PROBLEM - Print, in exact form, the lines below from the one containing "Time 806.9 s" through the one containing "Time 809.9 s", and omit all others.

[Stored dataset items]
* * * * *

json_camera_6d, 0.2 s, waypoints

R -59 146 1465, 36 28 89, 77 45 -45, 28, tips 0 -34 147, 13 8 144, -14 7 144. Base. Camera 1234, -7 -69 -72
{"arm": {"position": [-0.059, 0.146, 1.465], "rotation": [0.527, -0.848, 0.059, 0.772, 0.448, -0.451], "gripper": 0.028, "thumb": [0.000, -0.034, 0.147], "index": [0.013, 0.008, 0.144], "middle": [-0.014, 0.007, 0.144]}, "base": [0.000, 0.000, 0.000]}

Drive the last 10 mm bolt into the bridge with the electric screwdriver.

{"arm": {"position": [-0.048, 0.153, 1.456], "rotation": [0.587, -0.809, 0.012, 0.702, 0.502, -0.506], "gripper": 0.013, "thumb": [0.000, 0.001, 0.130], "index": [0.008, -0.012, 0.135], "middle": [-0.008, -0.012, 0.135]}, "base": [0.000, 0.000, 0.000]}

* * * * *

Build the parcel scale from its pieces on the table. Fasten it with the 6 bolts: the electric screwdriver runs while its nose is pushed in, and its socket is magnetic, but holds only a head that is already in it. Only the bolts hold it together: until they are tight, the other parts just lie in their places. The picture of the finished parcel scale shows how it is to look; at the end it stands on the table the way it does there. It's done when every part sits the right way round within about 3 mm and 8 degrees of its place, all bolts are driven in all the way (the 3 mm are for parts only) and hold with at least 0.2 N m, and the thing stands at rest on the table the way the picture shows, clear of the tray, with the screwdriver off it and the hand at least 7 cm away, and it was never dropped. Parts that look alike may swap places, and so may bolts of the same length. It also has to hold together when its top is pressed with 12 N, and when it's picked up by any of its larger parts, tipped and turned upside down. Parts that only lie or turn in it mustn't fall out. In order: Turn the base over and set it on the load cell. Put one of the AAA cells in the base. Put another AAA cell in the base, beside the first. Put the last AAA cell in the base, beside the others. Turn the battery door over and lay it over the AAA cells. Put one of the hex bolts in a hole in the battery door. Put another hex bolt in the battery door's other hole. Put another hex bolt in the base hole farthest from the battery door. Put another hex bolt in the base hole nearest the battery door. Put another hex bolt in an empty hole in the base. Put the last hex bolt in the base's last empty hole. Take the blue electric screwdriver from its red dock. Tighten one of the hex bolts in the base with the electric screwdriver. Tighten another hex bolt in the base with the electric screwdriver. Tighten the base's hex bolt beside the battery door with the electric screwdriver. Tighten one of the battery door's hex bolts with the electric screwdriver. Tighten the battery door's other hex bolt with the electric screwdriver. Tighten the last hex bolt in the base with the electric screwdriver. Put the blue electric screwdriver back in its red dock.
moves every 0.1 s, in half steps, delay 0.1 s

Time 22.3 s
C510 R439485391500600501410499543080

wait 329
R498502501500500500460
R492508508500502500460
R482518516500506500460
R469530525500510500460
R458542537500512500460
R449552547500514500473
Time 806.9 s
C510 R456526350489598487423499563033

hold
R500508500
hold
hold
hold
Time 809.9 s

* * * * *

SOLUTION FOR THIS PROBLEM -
Time 806.9 s
C510 R456526350489598487423499563033

hold
R500508500
hold
hold
hold
Time 809.9 s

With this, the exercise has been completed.